Single by Gene Autry
- B-side: Mexicali Rose
- Published: November 30, 1936
- Released: April 1936
- Recorded: December 5, 1935
- Studio: Furniture Mart ARC Studio, 666 N Lake Shore Drive, 21st Floor, Chicago
- Genre: Hillbilly, Western
- Length: 2:50
- Label: Melotone 6-05-59
- Songwriter: Gene Autry

= You're the Only Star in My Blue Heaven =

1935 song by Gene Autry

Starting as the B-side of Gene Autry's "Mexicali Rose", penned by Autry, 'You're the Only Star in My Blue Heaven' was also popular in Hillbilly jukeboxes and radios in the mid-late 1930s. After the Columbia Broadcasting System, Inc. (CBS) purchased ARC and Gene's contract in December 1938. (soon renaming the company "Columbia Records"), 'Star' was re-recorded on at Columbia's new Hollywood studio, located at KNX Radio, Sunset and Gower (Autry and Bob Wills would record many of their great 1940s Okeh and Columbia hits at this location). The younger version is over 20 seconds shorter.

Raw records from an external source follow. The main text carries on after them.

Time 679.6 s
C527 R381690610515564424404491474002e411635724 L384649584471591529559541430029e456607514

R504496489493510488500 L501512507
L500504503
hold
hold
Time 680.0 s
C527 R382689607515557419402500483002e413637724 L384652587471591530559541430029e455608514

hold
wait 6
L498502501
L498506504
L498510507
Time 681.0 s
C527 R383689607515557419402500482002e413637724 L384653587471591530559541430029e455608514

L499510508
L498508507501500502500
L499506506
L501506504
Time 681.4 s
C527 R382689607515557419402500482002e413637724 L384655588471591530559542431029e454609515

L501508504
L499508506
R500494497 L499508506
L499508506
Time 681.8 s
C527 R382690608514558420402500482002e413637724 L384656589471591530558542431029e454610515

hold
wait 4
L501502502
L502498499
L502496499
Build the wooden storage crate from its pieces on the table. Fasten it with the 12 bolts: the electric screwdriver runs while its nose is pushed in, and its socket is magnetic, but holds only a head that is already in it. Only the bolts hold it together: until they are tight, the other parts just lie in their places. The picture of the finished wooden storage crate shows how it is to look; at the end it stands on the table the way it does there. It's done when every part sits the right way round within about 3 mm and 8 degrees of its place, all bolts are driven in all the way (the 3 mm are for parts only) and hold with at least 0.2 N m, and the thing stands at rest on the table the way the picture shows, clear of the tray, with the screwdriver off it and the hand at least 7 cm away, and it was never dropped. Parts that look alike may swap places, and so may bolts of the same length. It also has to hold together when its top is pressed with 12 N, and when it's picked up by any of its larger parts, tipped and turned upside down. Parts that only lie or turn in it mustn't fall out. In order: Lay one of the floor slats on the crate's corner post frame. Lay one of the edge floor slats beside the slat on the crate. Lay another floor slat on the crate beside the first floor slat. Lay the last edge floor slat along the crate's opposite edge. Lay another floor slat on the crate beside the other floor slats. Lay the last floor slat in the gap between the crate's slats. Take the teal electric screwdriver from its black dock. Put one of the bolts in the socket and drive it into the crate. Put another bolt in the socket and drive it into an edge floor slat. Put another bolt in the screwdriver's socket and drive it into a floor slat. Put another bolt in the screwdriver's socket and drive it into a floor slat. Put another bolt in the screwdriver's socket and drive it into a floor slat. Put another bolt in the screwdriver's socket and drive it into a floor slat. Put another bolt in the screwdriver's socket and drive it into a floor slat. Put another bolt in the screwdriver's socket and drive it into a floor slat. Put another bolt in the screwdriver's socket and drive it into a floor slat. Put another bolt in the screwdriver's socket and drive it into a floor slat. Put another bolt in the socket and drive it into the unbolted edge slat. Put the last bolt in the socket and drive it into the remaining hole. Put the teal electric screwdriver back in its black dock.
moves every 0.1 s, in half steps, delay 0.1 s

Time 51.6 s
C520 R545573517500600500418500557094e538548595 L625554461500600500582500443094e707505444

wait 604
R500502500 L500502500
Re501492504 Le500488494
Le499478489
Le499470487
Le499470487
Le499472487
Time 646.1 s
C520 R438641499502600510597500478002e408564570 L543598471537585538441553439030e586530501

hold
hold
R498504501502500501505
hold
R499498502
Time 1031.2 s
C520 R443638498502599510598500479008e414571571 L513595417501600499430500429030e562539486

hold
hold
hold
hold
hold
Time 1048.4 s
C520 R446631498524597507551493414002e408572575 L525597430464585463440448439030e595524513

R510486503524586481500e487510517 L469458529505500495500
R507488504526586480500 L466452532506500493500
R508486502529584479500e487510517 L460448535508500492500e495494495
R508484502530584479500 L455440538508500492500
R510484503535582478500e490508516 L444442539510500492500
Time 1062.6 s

At first, only Roy Acuff and his Crazy Tennesseans recorded the song (Roy on October 21, 1936)., and in 1938 by The Delmore Brothers. It was also recorded by Elvis Presley and Jerry Lee Lewis during the Million Dollar Quartet sessions at Sun Recording Studios. Amongst other recordings are those by Connee Boswell (1939), Dick Todd (1938), and Camera Obscura (2009).